According to the memo, Republican efforts to repeal and replace the ACA will focus on the following areas:
• Repealing the ACA’s Medicaid expansion and allowing states to choose between block grands or per capita grants for Medicaid funding. States could choose to use those grants and per capita grants to keep expansion.
• Rebranding high-risk pools as “state innovation grants” to provide states with flexibility to design coverage that meets the needs of their populations. States could use the innovation grants to reduce patient out-of-pocket costs, lower the cost of providing care, stabilize the individual and small-group markets, provide access to preventive care, and promote participation in private health care plans.
• Promoting health savings accounts tied to high-deductible plans through increasing maximum contribution limits and other administrative fixes to allow for greater flexibility in their use.
• Replacing ACA premium subsides with refundable flat tax credits. Credit would be age-based, with younger recipients receiving smaller credits and older taxpayers being eligible for more. Tax credits would be available to those who are not eligible to receive coverage through other sources, such as an employer or government program.
Many of these provisions were included in a health reform plan known as A Better Way, which was announced in June 2016 by House Speaker Paul Ryan (R-Wis.).
Like Mr. Trump’s outline to Congress, the GOP talking-points memo was light on specifics, including how the bill will be paid for, how much money will be distributed to states for Medicaid, and how these provisions would alter current insurance coverage rates, which government actuaries project would reach 91.5% by 2025 under current law.

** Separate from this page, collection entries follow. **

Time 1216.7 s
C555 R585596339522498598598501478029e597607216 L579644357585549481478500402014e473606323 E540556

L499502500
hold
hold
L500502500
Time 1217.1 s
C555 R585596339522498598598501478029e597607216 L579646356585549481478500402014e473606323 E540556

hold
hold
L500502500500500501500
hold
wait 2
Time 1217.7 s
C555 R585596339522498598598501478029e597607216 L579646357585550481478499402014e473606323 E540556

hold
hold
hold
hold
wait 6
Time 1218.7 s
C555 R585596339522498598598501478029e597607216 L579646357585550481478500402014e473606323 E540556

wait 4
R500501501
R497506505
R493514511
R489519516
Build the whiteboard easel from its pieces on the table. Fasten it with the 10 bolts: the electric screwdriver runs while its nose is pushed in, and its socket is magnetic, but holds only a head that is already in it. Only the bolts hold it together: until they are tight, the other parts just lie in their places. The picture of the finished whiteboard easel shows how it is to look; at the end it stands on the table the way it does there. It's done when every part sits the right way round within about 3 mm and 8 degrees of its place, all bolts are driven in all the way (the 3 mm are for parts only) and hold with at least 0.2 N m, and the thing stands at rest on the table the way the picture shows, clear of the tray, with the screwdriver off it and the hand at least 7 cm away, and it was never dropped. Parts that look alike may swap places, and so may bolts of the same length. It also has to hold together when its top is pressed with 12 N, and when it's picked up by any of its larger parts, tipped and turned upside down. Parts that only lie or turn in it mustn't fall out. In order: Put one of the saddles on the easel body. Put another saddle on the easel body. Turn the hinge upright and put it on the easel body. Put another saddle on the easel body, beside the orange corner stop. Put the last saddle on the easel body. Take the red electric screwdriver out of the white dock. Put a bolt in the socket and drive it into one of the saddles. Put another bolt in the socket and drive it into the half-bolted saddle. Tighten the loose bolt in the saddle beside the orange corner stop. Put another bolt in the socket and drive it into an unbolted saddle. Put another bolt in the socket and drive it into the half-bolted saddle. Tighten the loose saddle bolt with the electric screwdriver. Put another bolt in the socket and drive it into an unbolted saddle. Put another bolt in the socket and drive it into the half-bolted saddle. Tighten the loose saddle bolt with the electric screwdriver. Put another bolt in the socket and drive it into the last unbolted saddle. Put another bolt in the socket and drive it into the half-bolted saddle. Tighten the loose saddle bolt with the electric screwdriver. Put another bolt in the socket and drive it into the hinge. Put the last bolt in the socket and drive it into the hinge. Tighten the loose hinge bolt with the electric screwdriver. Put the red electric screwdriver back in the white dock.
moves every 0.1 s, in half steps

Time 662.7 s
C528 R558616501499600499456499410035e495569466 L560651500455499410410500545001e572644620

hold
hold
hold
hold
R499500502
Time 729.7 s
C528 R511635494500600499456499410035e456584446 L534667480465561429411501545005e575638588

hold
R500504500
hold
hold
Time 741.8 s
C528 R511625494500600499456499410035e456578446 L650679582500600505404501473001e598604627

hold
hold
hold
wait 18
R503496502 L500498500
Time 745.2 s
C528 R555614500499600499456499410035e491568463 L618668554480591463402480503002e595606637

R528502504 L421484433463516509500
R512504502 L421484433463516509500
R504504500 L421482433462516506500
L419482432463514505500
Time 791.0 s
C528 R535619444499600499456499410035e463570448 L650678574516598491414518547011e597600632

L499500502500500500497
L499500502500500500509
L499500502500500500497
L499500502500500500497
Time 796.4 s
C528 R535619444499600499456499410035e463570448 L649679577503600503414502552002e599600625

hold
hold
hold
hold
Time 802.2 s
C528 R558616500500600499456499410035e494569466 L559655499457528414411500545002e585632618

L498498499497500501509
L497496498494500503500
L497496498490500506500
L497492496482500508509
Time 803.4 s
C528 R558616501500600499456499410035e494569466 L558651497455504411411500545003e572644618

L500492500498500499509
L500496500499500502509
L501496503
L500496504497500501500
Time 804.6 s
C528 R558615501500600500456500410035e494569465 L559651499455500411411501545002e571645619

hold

The GOP talking-points memo followed a Feb. 10 discussion draft that included the legislative language required to implement these concepts and allowed insurers to charge higher premiums to people with coverage lapses; repealed a number of taxes imposed on insurers, pharmaceutical companies, and device manufacturers; eliminated many of the ACA’s essential benefits; and ended tax penalties on companies that do not provide coverage to their employees.
This proposal, however, is already running into opposition from House Republicans, with reports stating that blocks of Republicans would not approve of the provisions.
It also could run aground in the Senate, where Sen. Lamar Alexander (R-Tenn.), chairman of the Committee on Health, Education, Labor, and Pensions, has expressed his intent to tackle heath care reform in pieces (public programs, the individual market, and employer market) to avoid getting bogged down in one overarching piece of legislation.
Getting Republicans on the same page is going to be a huge hurdle to get any legislation passed long before it comes down to trying to secure any Democratic votes to help pass any replacement legislation.
As former House Speaker John Boehner told physicians and health care IT leaders at the HIMSS annual conference on Feb. 23, “In the 25 years that I served in the Unites States Congress, Republicans never ever one time agreed on what a health care proposal should look like. Not once. … If you repeal without replace, anything that happens is your fault. You broke it. … If you pass repeal without replace, you’ll never pass replace because they will never ever agree on what the [replacement] bill should be.”